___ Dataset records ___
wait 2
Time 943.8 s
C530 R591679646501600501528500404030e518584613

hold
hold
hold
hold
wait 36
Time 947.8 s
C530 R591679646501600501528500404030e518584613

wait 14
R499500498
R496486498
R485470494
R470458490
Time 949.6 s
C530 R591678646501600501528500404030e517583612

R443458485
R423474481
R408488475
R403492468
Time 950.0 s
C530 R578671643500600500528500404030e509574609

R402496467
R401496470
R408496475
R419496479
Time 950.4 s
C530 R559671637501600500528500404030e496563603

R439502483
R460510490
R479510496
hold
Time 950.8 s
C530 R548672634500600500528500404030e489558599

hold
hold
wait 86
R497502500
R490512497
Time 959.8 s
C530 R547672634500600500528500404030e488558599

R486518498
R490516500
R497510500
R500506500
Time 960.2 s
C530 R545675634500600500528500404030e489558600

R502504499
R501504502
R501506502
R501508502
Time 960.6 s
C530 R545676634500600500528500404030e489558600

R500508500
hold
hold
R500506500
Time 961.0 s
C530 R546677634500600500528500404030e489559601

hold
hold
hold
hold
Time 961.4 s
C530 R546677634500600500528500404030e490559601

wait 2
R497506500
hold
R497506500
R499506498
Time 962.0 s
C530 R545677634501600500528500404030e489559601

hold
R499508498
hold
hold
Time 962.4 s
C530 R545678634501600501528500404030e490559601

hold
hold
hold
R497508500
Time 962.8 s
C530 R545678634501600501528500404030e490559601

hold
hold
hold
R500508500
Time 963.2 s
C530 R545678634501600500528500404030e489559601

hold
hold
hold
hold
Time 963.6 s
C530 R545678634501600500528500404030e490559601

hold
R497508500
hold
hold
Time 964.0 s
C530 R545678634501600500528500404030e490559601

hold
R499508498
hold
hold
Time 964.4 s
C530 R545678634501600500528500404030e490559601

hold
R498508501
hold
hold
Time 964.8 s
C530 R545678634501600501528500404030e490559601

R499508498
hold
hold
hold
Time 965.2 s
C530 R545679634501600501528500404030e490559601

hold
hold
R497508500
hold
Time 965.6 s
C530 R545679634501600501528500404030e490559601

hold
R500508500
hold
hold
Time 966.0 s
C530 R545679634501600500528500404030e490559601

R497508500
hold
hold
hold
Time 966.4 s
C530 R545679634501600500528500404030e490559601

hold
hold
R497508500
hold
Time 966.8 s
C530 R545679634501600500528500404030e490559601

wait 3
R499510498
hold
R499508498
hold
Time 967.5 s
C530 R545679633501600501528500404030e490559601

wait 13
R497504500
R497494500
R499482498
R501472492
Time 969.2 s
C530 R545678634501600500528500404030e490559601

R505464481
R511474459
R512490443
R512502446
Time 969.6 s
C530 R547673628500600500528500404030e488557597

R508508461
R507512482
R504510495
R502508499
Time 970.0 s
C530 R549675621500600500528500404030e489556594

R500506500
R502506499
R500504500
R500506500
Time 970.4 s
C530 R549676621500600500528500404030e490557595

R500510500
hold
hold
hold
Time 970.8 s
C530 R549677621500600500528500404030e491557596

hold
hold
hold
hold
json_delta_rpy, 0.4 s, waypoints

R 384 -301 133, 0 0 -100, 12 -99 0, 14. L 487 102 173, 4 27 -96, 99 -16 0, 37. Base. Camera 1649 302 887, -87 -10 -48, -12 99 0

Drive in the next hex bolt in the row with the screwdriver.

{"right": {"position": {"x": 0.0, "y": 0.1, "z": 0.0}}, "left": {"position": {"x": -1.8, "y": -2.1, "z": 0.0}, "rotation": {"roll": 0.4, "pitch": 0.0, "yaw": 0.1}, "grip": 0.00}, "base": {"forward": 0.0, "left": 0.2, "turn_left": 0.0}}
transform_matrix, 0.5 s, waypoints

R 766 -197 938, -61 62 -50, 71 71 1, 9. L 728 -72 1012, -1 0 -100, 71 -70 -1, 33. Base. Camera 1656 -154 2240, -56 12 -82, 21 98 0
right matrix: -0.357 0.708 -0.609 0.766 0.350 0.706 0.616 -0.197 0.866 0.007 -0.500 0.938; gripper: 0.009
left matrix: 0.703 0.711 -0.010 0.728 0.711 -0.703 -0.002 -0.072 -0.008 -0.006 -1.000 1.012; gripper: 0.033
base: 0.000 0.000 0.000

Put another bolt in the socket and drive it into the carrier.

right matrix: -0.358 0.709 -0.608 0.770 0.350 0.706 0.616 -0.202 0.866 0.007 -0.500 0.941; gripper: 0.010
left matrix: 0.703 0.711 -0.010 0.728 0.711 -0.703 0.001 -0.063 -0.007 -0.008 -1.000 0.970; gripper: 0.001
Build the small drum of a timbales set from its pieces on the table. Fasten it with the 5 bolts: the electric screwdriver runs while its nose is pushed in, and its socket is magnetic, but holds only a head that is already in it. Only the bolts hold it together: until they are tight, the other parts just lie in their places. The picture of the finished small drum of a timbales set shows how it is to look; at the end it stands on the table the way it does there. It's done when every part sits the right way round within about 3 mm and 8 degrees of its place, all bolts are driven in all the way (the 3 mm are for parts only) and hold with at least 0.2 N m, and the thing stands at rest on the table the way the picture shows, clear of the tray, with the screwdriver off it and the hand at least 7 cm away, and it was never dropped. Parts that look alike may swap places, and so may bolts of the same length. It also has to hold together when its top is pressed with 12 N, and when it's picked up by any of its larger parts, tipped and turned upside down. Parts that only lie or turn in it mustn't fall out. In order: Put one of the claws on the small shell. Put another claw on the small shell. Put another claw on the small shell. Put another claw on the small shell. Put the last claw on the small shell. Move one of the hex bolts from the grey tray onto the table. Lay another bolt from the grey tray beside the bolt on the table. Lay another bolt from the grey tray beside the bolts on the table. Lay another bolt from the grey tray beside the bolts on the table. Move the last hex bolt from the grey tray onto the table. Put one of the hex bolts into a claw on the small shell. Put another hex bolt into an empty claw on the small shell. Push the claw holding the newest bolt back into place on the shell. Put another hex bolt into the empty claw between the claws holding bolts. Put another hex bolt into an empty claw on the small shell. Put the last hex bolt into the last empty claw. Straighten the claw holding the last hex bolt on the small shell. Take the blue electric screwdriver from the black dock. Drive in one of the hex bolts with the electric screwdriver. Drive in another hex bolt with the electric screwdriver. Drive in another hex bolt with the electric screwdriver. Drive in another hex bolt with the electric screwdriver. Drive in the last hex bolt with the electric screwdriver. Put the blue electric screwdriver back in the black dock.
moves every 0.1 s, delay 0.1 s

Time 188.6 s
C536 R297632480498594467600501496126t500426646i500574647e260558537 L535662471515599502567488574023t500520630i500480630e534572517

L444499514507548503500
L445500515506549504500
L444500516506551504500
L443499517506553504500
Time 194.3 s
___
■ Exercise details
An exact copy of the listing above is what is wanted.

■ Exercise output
wait 2
Time 943.8 s
C530 R591679646501600501528500404030e518584613

hold
hold
hold
hold
wait 36
Time 947.8 s
C530 R591679646501600501528500404030e518584613

wait 14
R499500498
R496486498
R485470494
R470458490
Time 949.6 s
C530 R591678646501600501528500404030e517583612

R443458485
R423474481
R408488475
R403492468
Time 950.0 s
C530 R578671643500600500528500404030e509574609

R402496467
R401496470
R408496475
R419496479
Time 950.4 s
C530 R559671637501600500528500404030e496563603

R439502483
R460510490
R479510496
hold
Time 950.8 s
C530 R548672634500600500528500404030e489558599

hold
hold
wait 86
R497502500
R490512497
Time 959.8 s
C530 R547672634500600500528500404030e488558599

R486518498
R490516500
R497510500
R500506500
Time 960.2 s
C530 R545675634500600500528500404030e489558600

R502504499
R501504502
R501506502
R501508502
Time 960.6 s
C530 R545676634500600500528500404030e489558600

R500508500
hold
hold
R500506500
Time 961.0 s
C530 R546677634500600500528500404030e489559601

hold
hold
hold
hold
Time 961.4 s
C530 R546677634500600500528500404030e490559601

wait 2
R497506500
hold
R497506500
R499506498
Time 962.0 s
C530 R545677634501600500528500404030e489559601

hold
R499508498
hold
hold
Time 962.4 s
C530 R545678634501600501528500404030e490559601

hold
hold
hold
R497508500
Time 962.8 s
C530 R545678634501600501528500404030e490559601

hold
hold
hold
R500508500
Time 963.2 s
C530 R545678634501600500528500404030e489559601

hold
hold
hold
hold
Time 963.6 s
C530 R545678634501600500528500404030e490559601

hold
R497508500
hold
hold
Time 964.0 s
C530 R545678634501600500528500404030e490559601

hold
R499508498
hold
hold
Time 964.4 s
C530 R545678634501600500528500404030e490559601

hold
R498508501
hold
hold
Time 964.8 s
C530 R545678634501600501528500404030e490559601

R499508498
hold
hold
hold
Time 965.2 s
C530 R545679634501600501528500404030e490559601

hold
hold
R497508500
hold
Time 965.6 s
C530 R545679634501600501528500404030e490559601

hold
R500508500
hold
hold
Time 966.0 s
C530 R545679634501600500528500404030e490559601

R497508500
hold
hold
hold
Time 966.4 s
C530 R545679634501600500528500404030e490559601

hold
hold
R497508500
hold
Time 966.8 s
C530 R545679634501600500528500404030e490559601

wait 3
R499510498
hold
R499508498
hold
Time 967.5 s
C530 R545679633501600501528500404030e490559601

wait 13
R497504500
R497494500
R499482498
R501472492
Time 969.2 s
C530 R545678634501600500528500404030e490559601

R505464481
R511474459
R512490443
R512502446
Time 969.6 s
C530 R547673628500600500528500404030e488557597

R508508461
R507512482
R504510495
R502508499
Time 970.0 s
C530 R549675621500600500528500404030e489556594

R500506500
R502506499
R500504500
R500506500
Time 970.4 s
C530 R549676621500600500528500404030e490557595

R500510500
hold
hold
hold
Time 970.8 s
C530 R549677621500600500528500404030e491557596

hold
hold
hold
hold
json_delta_rpy, 0.4 s, waypoints

R 384 -301 133, 0 0 -100, 12 -99 0, 14. L 487 102 173, 4 27 -96, 99 -16 0, 37. Base. Camera 1649 302 887, -87 -10 -48, -12 99 0

Drive in the next hex bolt in the row with the screwdriver.

{"right": {"position": {"x": 0.0, "y": 0.1, "z": 0.0}}, "left": {"position": {"x": -1.8, "y": -2.1, "z": 0.0}, "rotation": {"roll": 0.4, "pitch": 0.0, "yaw": 0.1}, "grip": 0.00}, "base": {"forward": 0.0, "left": 0.2, "turn_left": 0.0}}
transform_matrix, 0.5 s, waypoints

R 766 -197 938, -61 62 -50, 71 71 1, 9. L 728 -72 1012, -1 0 -100, 71 -70 -1, 33. Base. Camera 1656 -154 2240, -56 12 -82, 21 98 0
right matrix: -0.357 0.708 -0.609 0.766 0.350 0.706 0.616 -0.197 0.866 0.007 -0.500 0.938; gripper: 0.009
left matrix: 0.703 0.711 -0.010 0.728 0.711 -0.703 -0.002 -0.072 -0.008 -0.006 -1.000 1.012; gripper: 0.033
base: 0.000 0.000 0.000

Put another bolt in the socket and drive it into the carrier.

right matrix: -0.358 0.709 -0.608 0.770 0.350 0.706 0.616 -0.202 0.866 0.007 -0.500 0.941; gripper: 0.010
left matrix: 0.703 0.711 -0.010 0.728 0.711 -0.703 0.001 -0.063 -0.007 -0.008 -1.000 0.970; gripper: 0.001
Build the small drum of a timbales set from its pieces on the table. Fasten it with the 5 bolts: the electric screwdriver runs while its nose is pushed in, and its socket is magnetic, but holds only a head that is already in it. Only the bolts hold it together: until they are tight, the other parts just lie in their places. The picture of the finished small drum of a timbales set shows how it is to look; at the end it stands on the table the way it does there. It's done when every part sits the right way round within about 3 mm and 8 degrees of its place, all bolts are driven in all the way (the 3 mm are for parts only) and hold with at least 0.2 N m, and the thing stands at rest on the table the way the picture shows, clear of the tray, with the screwdriver off it and the hand at least 7 cm away, and it was never dropped. Parts that look alike may swap places, and so may bolts of the same length. It also has to hold together when its top is pressed with 12 N, and when it's picked up by any of its larger parts, tipped and turned upside down. Parts that only lie or turn in it mustn't fall out. In order: Put one of the claws on the small shell. Put another claw on the small shell. Put another claw on the small shell. Put another claw on the small shell. Put the last claw on the small shell. Move one of the hex bolts from the grey tray onto the table. Lay another bolt from the grey tray beside the bolt on the table. Lay another bolt from the grey tray beside the bolts on the table. Lay another bolt from the grey tray beside the bolts on the table. Move the last hex bolt from the grey tray onto the table. Put one of the hex bolts into a claw on the small shell. Put another hex bolt into an empty claw on the small shell. Push the claw holding the newest bolt back into place on the shell. Put another hex bolt into the empty claw between the claws holding bolts. Put another hex bolt into an empty claw on the small shell. Put the last hex bolt into the last empty claw. Straighten the claw holding the last hex bolt on the small shell. Take the blue electric screwdriver from the black dock. Drive in one of the hex bolts with the electric screwdriver. Drive in another hex bolt with the electric screwdriver. Drive in another hex bolt with the electric screwdriver. Drive in another hex bolt with the electric screwdriver. Drive in the last hex bolt with the electric screwdriver. Put the blue electric screwdriver back in the black dock.
moves every 0.1 s, delay 0.1 s

Time 188.6 s
C536 R297632480498594467600501496126t500426646i500574647e260558537 L535662471515599502567488574023t500520630i500480630e534572517

L444499514507548503500
L445500515506549504500
L444500516506551504500
L443499517506553504500
Time 194.3 s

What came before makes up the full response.